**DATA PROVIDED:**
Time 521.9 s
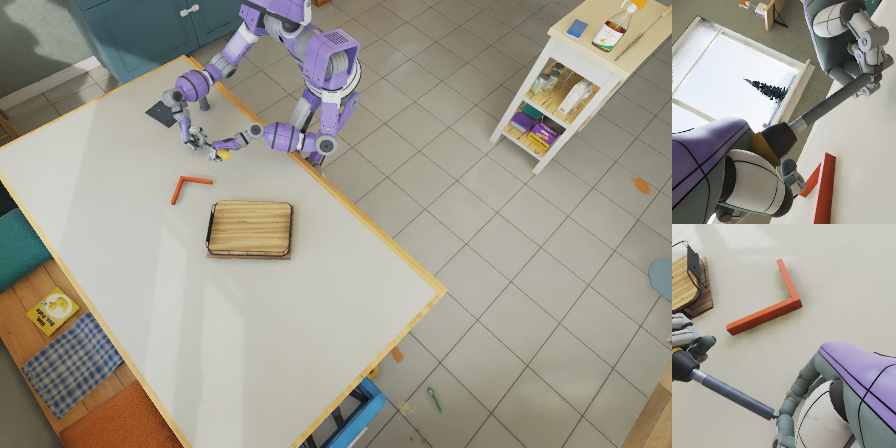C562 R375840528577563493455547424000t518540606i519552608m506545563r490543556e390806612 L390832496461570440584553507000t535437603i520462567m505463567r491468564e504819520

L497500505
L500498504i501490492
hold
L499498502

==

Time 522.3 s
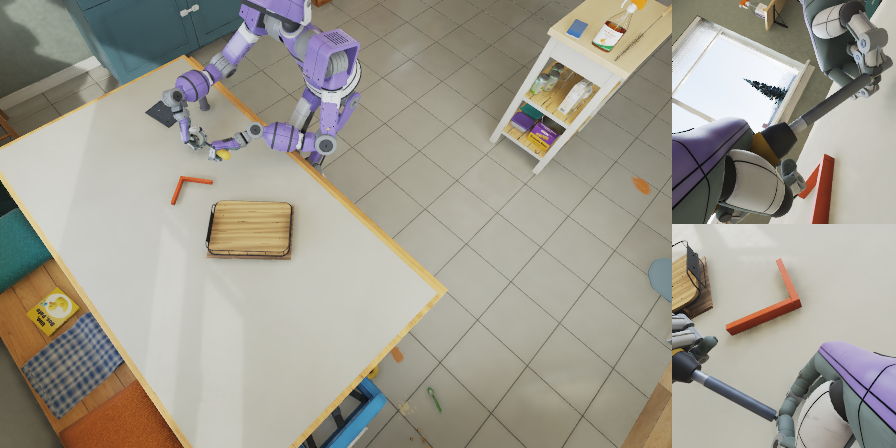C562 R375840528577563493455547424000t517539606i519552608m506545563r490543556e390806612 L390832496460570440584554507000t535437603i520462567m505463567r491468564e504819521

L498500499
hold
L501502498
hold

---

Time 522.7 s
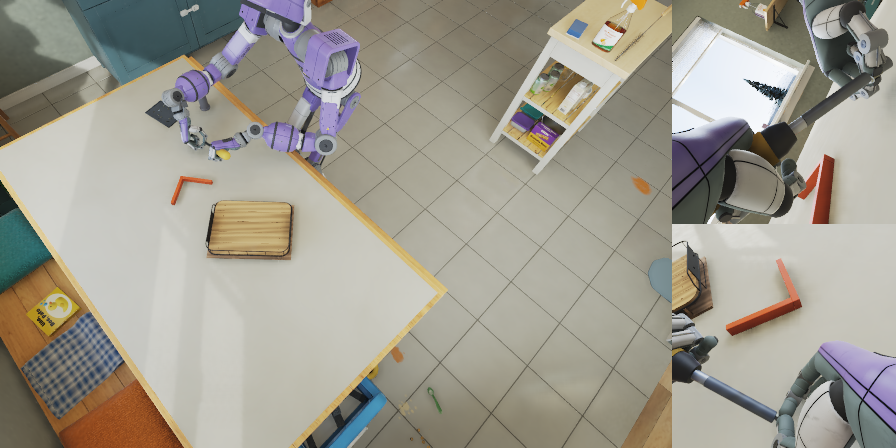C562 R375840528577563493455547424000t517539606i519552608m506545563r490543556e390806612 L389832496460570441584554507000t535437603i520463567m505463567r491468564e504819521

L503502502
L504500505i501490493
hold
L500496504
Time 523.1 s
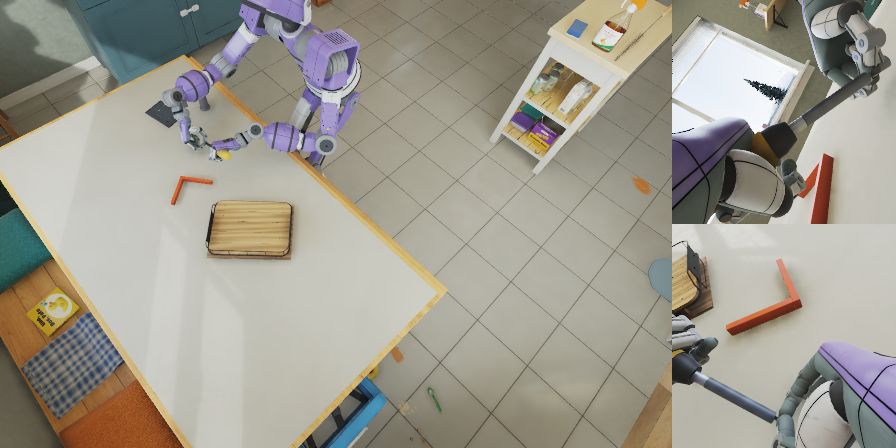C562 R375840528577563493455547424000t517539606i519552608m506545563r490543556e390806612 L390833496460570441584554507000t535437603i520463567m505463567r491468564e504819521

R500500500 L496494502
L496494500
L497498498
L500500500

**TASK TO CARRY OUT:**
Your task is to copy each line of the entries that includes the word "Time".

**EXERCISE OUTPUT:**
Time 521.9 s
Time 522.3 s
Time 522.7 s
Time 523.1 s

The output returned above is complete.